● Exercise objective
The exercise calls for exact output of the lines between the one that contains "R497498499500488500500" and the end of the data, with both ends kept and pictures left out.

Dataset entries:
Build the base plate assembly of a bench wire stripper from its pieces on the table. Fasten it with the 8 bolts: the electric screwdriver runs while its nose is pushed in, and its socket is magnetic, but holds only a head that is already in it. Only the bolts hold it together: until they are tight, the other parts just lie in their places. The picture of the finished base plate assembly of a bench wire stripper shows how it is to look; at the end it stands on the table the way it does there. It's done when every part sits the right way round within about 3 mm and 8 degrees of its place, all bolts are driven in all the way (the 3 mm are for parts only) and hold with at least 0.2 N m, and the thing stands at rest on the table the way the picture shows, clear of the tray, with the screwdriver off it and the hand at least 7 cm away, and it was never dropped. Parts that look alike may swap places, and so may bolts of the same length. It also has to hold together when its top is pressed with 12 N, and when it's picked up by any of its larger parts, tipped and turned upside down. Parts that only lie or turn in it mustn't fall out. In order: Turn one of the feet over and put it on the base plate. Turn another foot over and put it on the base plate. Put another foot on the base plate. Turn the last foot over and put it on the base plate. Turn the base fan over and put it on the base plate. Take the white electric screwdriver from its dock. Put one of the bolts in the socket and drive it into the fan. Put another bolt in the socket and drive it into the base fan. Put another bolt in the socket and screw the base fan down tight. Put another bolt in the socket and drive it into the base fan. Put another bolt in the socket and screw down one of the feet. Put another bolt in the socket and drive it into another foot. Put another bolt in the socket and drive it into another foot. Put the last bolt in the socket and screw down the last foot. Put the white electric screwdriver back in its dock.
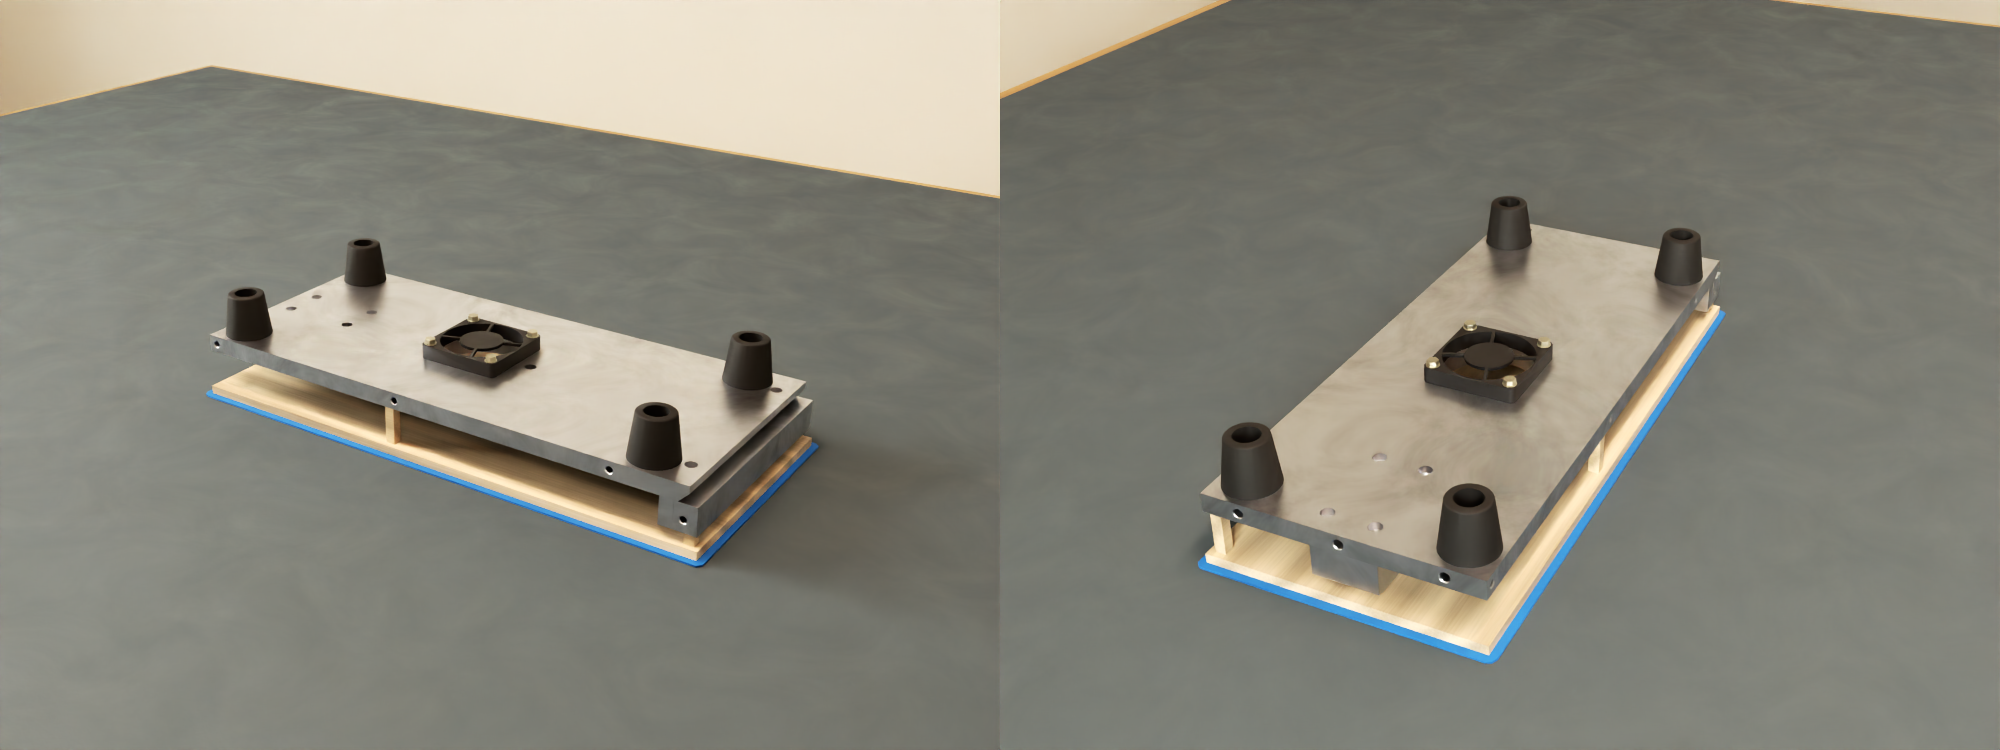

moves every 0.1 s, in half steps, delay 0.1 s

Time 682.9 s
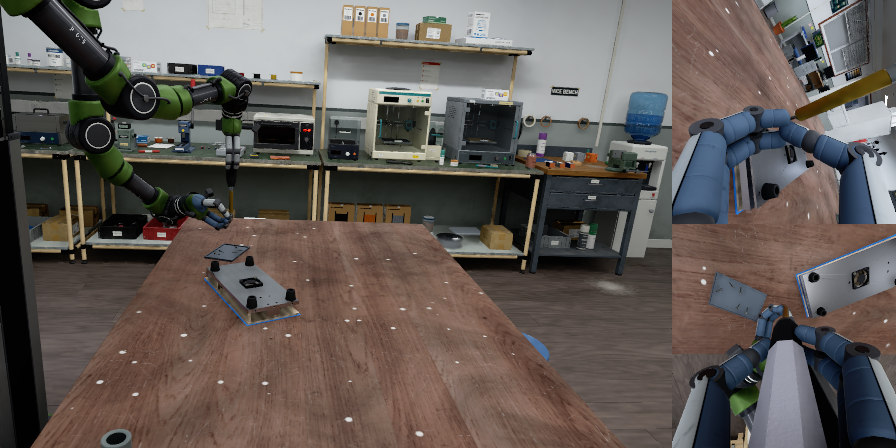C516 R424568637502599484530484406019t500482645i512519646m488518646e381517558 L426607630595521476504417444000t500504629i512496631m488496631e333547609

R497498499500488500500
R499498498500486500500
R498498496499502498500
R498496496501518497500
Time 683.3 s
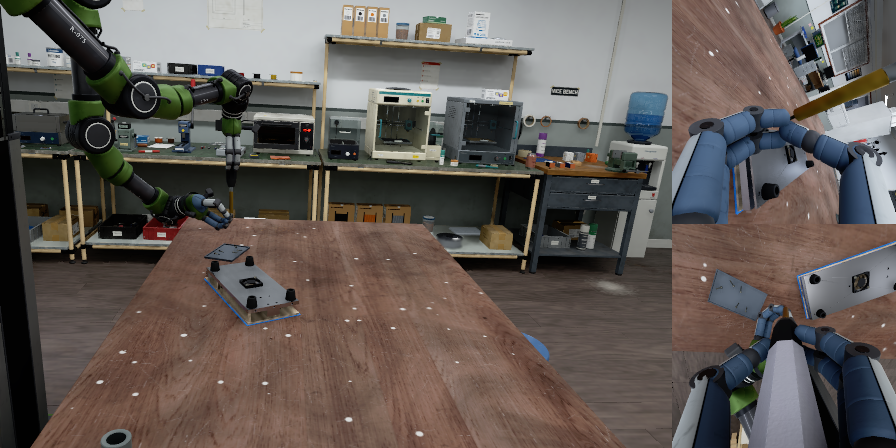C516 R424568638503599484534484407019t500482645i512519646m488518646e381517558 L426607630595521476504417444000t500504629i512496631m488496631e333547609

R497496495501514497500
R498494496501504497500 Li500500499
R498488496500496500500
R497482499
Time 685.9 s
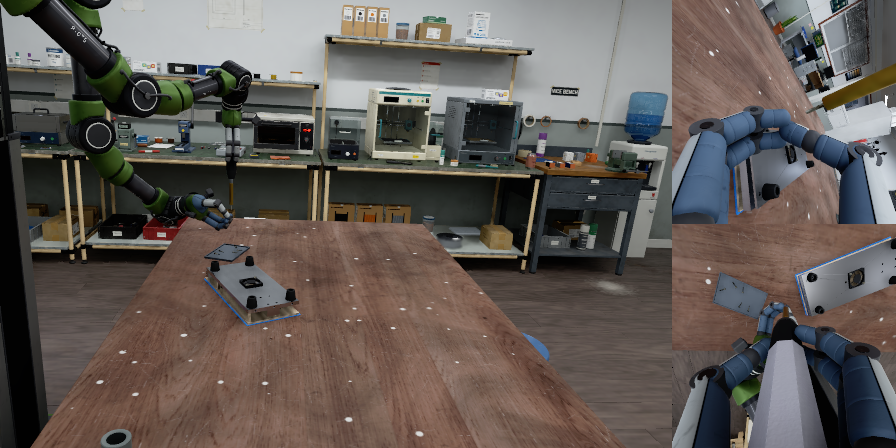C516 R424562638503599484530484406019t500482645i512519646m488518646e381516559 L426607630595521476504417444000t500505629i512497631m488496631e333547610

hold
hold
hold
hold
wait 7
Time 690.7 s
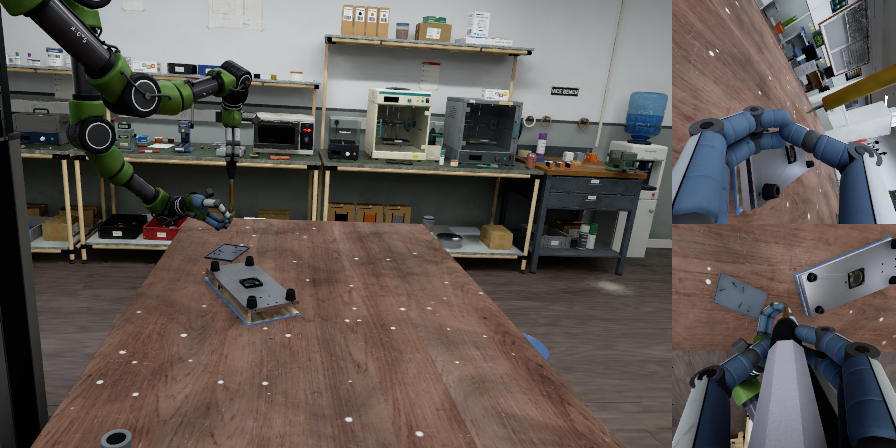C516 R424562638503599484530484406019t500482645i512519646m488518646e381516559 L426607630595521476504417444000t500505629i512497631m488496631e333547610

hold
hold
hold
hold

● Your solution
R497498499500488500500
R499498498500486500500
R498498496499502498500
R498496496501518497500
Time 683.3 s
C516 R424568638503599484534484407019t500482645i512519646m488518646e381517558 L426607630595521476504417444000t500504629i512496631m488496631e333547609

R497496495501514497500
R498494496501504497500 Li500500499
R498488496500496500500
R497482499
Time 685.9 s
C516 R424562638503599484530484406019t500482645i512519646m488518646e381516559 L426607630595521476504417444000t500505629i512497631m488496631e333547610

hold
hold
hold
hold
wait 7
Time 690.7 s
C516 R424562638503599484530484406019t500482645i512519646m488518646e381516559 L426607630595521476504417444000t500505629i512497631m488496631e333547610

hold
hold
hold
hold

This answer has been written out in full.